From a spiritual point of view, then, this says quite a lot about Phoebe. Paul could very well have never stayed in Cenchreae. There is no reason, if he is to minister to the church in the port town, that he stay overnight there. He could have avoided getting embroiled in the complexities of the patronage system if he had so chosen. But he got involved anyway. Evidently, he trusted Phoebe. She wasn’t going to be problematic, confused, and limiting in her outlook like the Corinthians. There was no need to deny her the role of patron. She could adapt to the greater, socially-modifying demands of the Gospel and not take advantage of the position that patronage might put Paul in.
In short, from two little verses at the end of Romans, we get a picture of Phoebe as an envoy of Paul to other churches, who herself supported Paul in a mission area where he was very careful not to enter into relationships of support with the locals, who gave hospitality and was bold enough to also receive it on behalf of the apostle. She gives, but she takes. She knows the exchange of reciprocity in the Gospel, not bending social relationships into less equal and less mutually loving alternatives that her own culture had normalized for centuries. She was a layperson (?) who made use of her position and abilities for the sake of the evangelical message, its growth in her community, and its propagation abroad. Her role was support; it was hospitality. But she was vital and central for all that. Paul ranks her as his patron (prostatis) and servant-envoy (diakonos). Few people gain higher praise from the apostle than this woman from the port town outside this major metropolis of the day. Much of the way he phrases this praise is culture-specific and high-context. But it’s very real.
So I went to Cenchreae. It’s underwater now. The buildings along the ancient port sank. Some yellow buoys denote the extent of the moles. But you can further see the outlines of some structures from the shore (or if one goes snorkelling, which I came very much unprepared for).
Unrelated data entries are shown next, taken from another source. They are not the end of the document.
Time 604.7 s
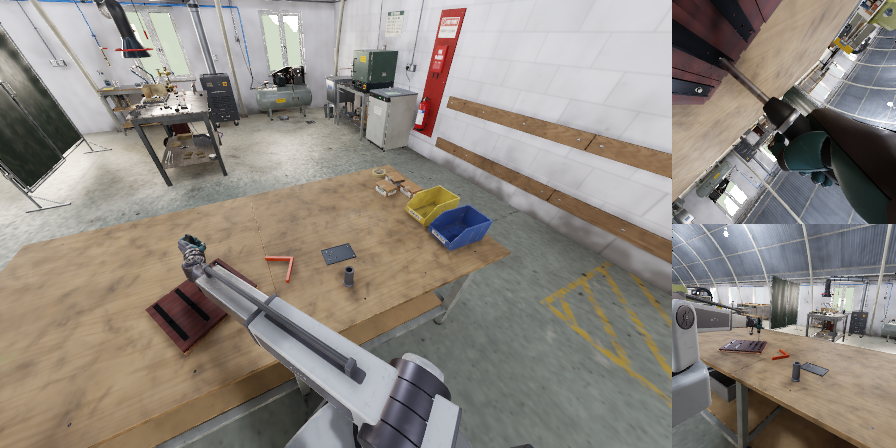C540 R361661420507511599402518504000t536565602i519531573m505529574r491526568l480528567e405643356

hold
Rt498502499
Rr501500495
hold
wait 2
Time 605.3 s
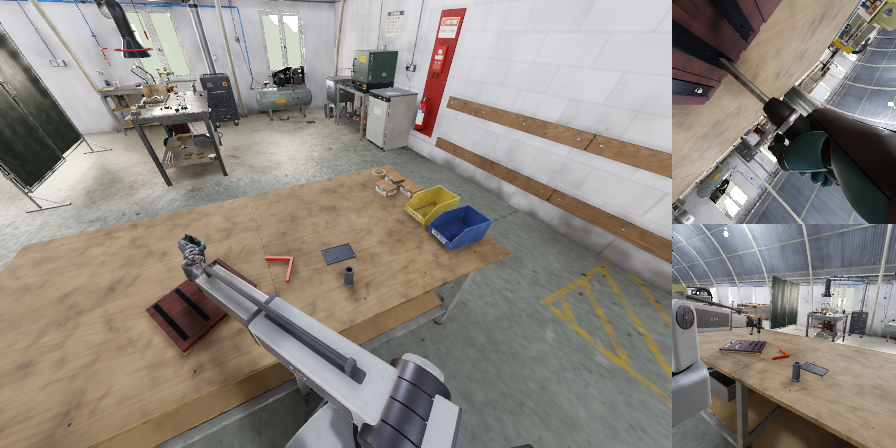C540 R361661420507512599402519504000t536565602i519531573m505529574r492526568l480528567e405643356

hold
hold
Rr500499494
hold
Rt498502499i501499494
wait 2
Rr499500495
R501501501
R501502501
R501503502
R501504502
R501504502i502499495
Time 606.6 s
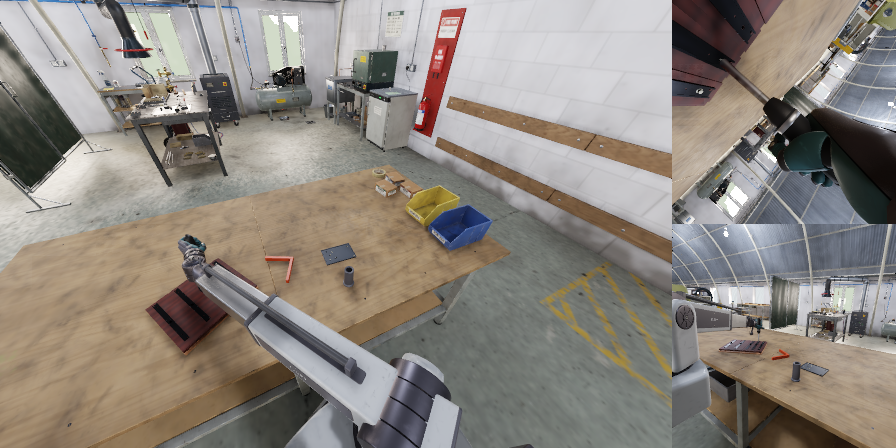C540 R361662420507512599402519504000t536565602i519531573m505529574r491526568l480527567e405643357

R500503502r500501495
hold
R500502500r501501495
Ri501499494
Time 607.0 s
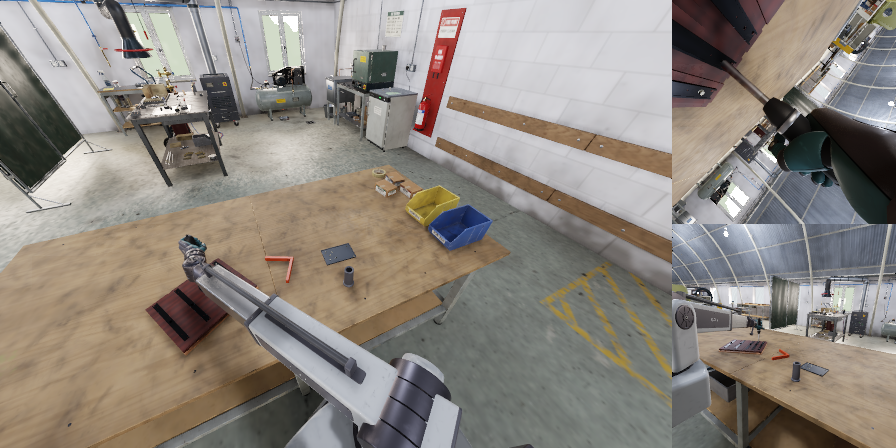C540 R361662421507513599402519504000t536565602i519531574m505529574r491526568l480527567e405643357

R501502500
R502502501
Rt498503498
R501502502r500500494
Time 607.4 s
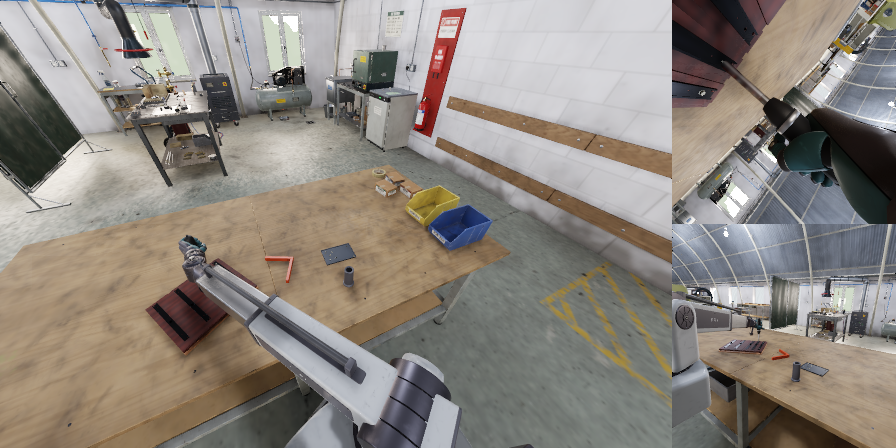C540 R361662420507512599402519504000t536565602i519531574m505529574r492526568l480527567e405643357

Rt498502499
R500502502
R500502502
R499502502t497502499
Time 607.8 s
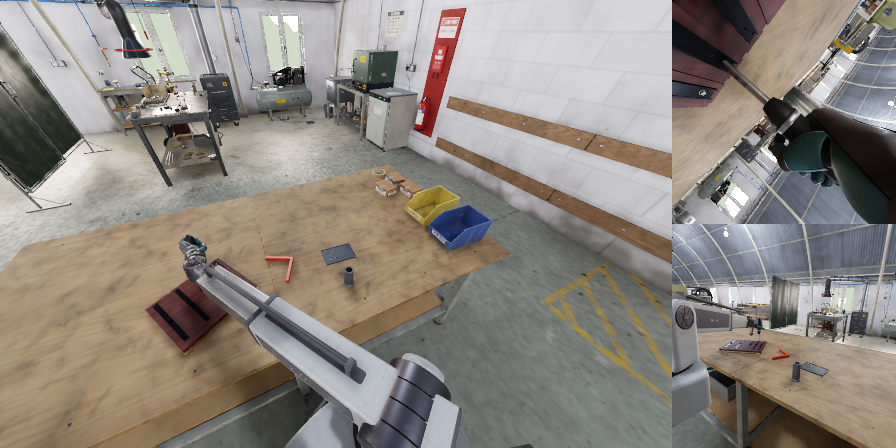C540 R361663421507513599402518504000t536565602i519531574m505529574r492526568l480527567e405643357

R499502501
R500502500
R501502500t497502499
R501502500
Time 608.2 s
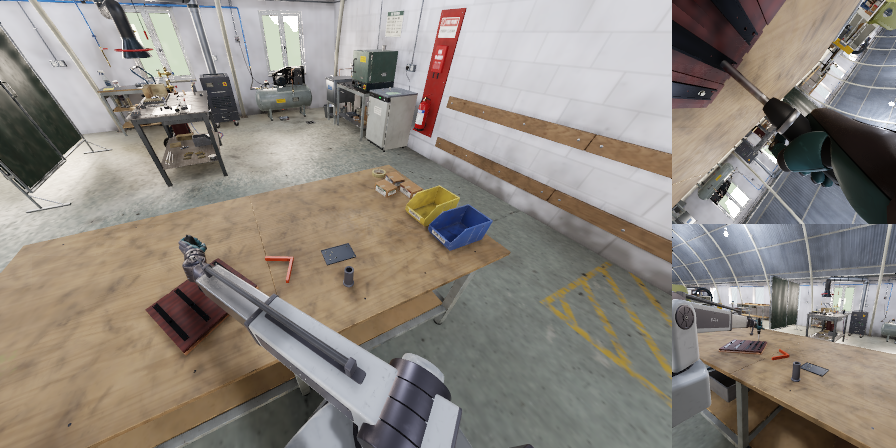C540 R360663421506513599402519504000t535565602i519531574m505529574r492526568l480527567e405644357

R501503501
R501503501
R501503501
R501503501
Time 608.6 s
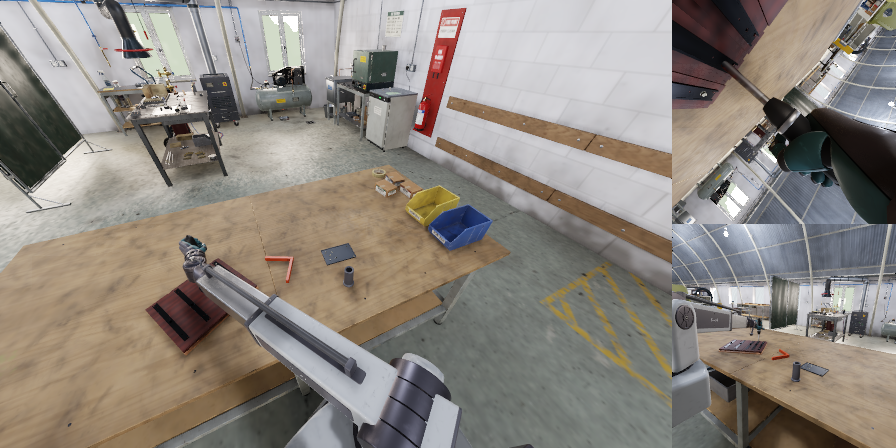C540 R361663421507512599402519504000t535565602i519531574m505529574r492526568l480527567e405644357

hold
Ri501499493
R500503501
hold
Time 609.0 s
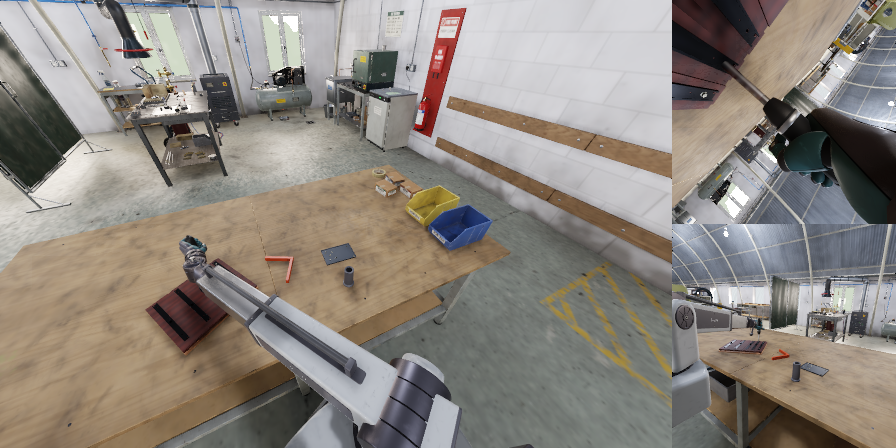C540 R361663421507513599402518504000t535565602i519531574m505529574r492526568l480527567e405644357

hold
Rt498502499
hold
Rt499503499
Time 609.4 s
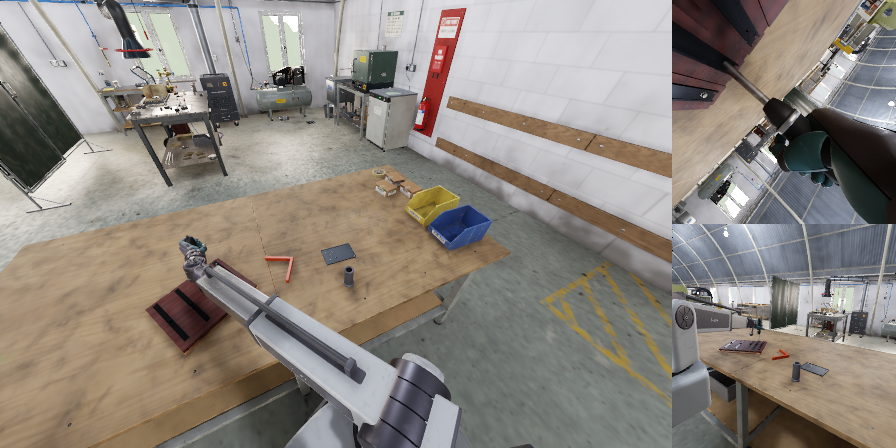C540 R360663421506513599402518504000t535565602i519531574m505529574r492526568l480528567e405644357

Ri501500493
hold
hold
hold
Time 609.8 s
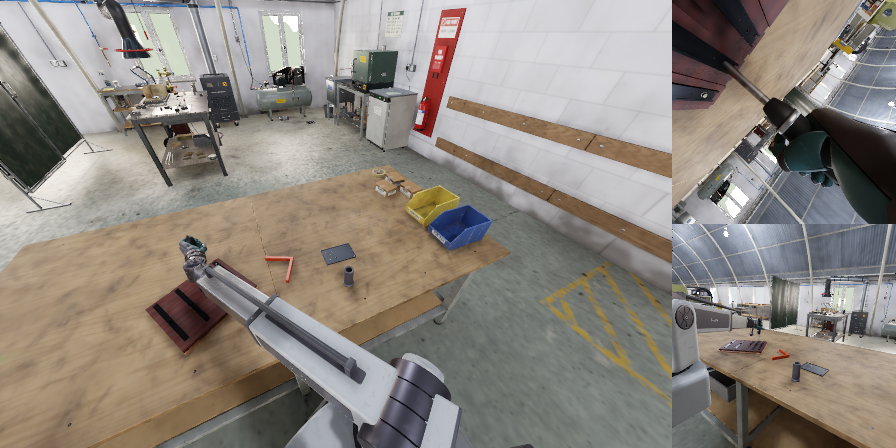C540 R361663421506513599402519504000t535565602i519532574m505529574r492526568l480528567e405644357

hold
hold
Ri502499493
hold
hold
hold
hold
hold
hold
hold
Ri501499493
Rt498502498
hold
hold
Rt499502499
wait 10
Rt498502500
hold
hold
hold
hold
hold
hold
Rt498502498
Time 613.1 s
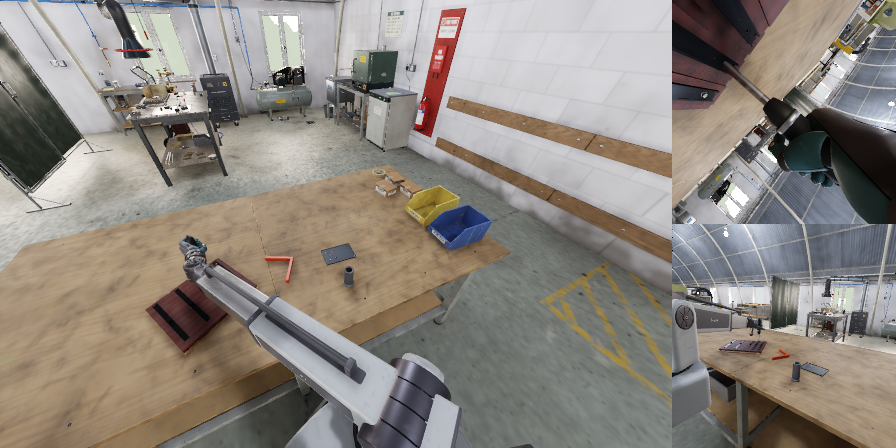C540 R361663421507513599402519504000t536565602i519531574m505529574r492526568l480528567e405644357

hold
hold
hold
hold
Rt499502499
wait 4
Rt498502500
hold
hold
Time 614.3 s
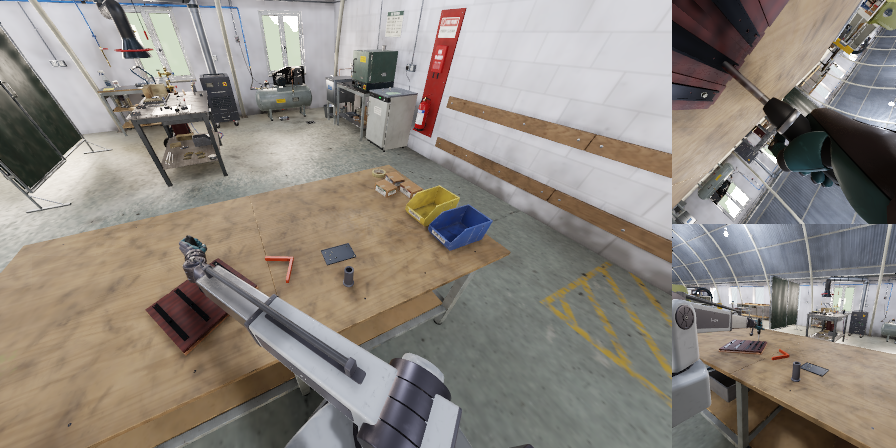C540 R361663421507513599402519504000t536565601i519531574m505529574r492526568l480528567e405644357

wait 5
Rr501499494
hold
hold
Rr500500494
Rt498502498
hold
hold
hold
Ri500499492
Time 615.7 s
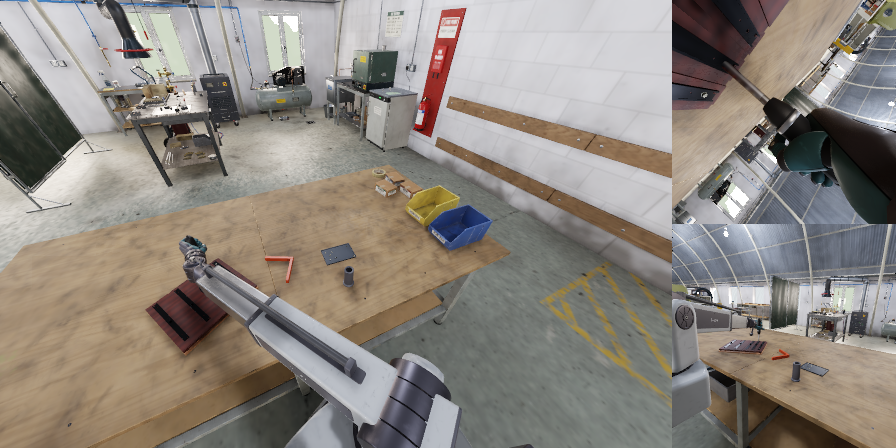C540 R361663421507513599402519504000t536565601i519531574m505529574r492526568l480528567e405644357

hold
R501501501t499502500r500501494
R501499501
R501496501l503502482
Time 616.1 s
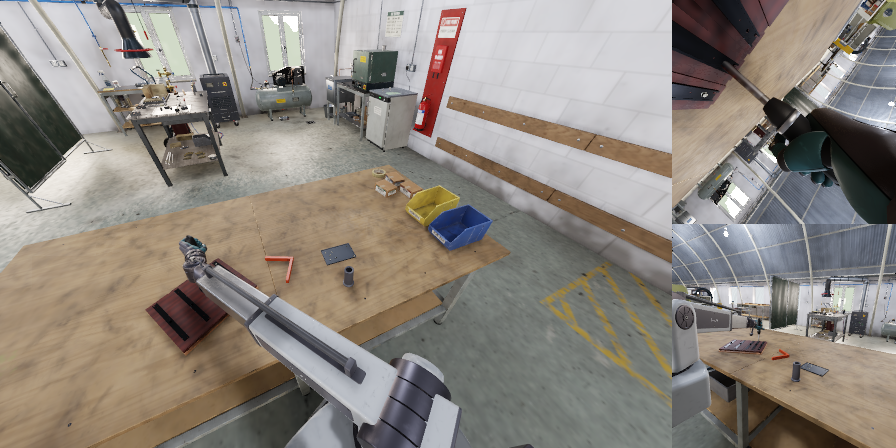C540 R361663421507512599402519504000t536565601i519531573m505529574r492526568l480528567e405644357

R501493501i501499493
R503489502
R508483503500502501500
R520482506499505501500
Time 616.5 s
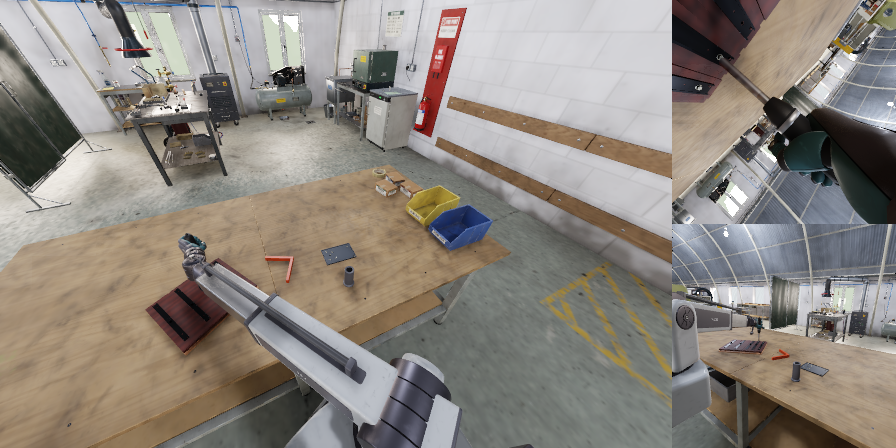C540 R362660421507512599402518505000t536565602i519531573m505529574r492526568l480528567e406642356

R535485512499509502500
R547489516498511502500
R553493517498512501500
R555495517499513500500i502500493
The surrounding beach is frequented by locals. Further archaeological remains from later eras line the shore. Entrance is free, since all beaches in Greece are by law public.







I stood there for a time taking in the geography, the layout, the ecology, the submerged foundations and walls. With a little sign of the cross and some unvocalized prayers, I addressed myself to Phoebe. She was why I had come. I am taken in by the lessons that her life teaches, in two short verses at the end of a letter and in a portion of text that scholars question was ever going to its ostensible destination in the first place—and a text debated endlessly in discussions about the ordained diaconate. For all these debates, perhaps in spite of them, maybe alongside them and an acknowledgment of their importance, we might take a moment to remember what we do know and what Phoebe does, without a shadow of a doubt, teach us about Christian spirituality: the centrality of trust, reciprocity, littleness, mutuality, and hospitality in the Church, still inspiring us twenty centuries later.